With respect to the interactivity, the distinctive feature of this scenario is that the viewing control is given to the learners, who can access the information they want in the order and pace they want; additionally, the quiz function allows for some exchange options. This moves the scenario a bit toward a more generative strategy with respect to the first scenario, even if the preparation and production phases are still completely the teacher’s responsibility.

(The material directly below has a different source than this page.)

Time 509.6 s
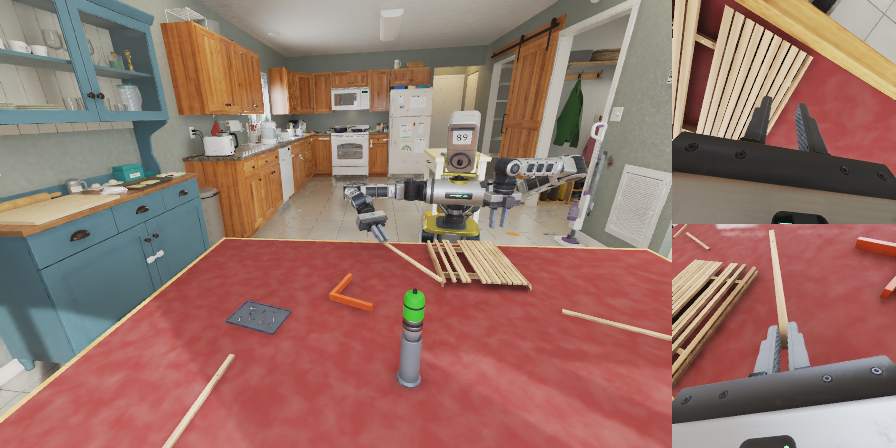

Scenario 3. Let us work on learners’ experiences, with the teacher’s expertise (B-D-G path) Mike teaches chef apprentices and is himself a former chef. He is used to introducing professional videos in his lessons, but he complains that the situations shown in such videos are too far from apprentices’ reality (such videos usually show a famous chef in a white, aseptic kitchen) and that the link between what is shown in practice and the underlying technical principles is not easy to show. For this reason, he asks some apprentices to volunteer and use a head-mounted action camera in their workplaces to provide some authentic videos on specific cooking methods (e.g. how to glaze vegetables). Then, he edits some pieces of footage to be included in one hypervideo to show, for example, how the same cooking method has different effects, depending on the product (carrots vs. shallots) or the workplace context (glazing in a high-ranked restaurant vs. glazing in a company canteen), as tools, labor divisions, and norms can vary enormously. He also personally introduces some active points on frames that are particularly relevant for the procedure. He especially exploits the possibility to focus the attention on specific details and to insert short reflective questions as a text. The resulting hypervideo (7′ 55′′ ) is then used in a first-year class (N = 26; Mage=16.8; SDage=1.32) as a support for guided interaction: the teacher profits from the fact that the video footage has been provided by some apprentices, as he can begin by asking them to comment on what they were doing (Figure 10). The active points function as an aid to enlarge the discussion with the other members of the class and for the teacher to eventually provide additional information rooted in his expertise. With respect to the interactivity features, this scenario is similar to the first one, as it mainly exploits hyperlinking. The teacher is also responsible for controlling the viewing itself. However, this scenario places closer to generative strategies, as most of the preparation phase is given to the learners and they also have a central role in the use phase.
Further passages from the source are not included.